CJCJ

The author is an analyst for NH Investment & Securities. He can be reached at jooyh@nhqv.com -- Ed.

We lower our TP on CJCJ to W400,000, as we reflect declining valuations for global peers. However, as an earnings bottom is being confirmed and cost burden is likely to ease in 2H23, we recommend buying the dip.

Lower TP to W400,000

We lower our SOTP-based TP on CJCJ by 13% to W400,000, as we adjust the value of each business unit to reflect valuation declines for global peers.
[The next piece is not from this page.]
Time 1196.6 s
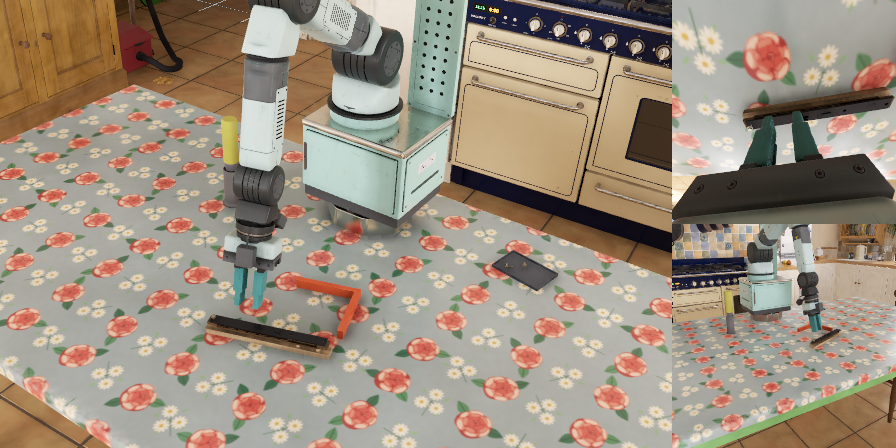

In our view, the recent share-price drop reflects group affiliate risks stemming from CJ CGV's rights offering. However, as CJCJ is not participating in the rights offering, we believe concerns are excessive and expect a rebound in corporate value led by earnings recovery.

2Q23 preview: Earnings to meet lowered consensus

We forecast consolidated 2Q23 sales of W7,279.2bn (-3% y-y) and consensus-meeting OP of W311.1bn (-38% y-y). Excluding results at subsidiary CJ Logistics, sales should fall 2% y-y and OP likely declined 46% y-y.

The food division is estimated to book sales of W2,741.9bn (+5% y-y) and OP of W137.1bn (-18% y-y). Domestic processed food demand is expected to show a slight recovery q-q, and the strong performance of the overseas business likely continued. Although cost burden still exists, it should ease towards 2H23.

At the bio business (including FNT), both sales and OP likely fell as sluggish market conditions linger longer than expected amid high-base effect. However, OPM should climb q-q on an increased sales portion for high-margin specialty products.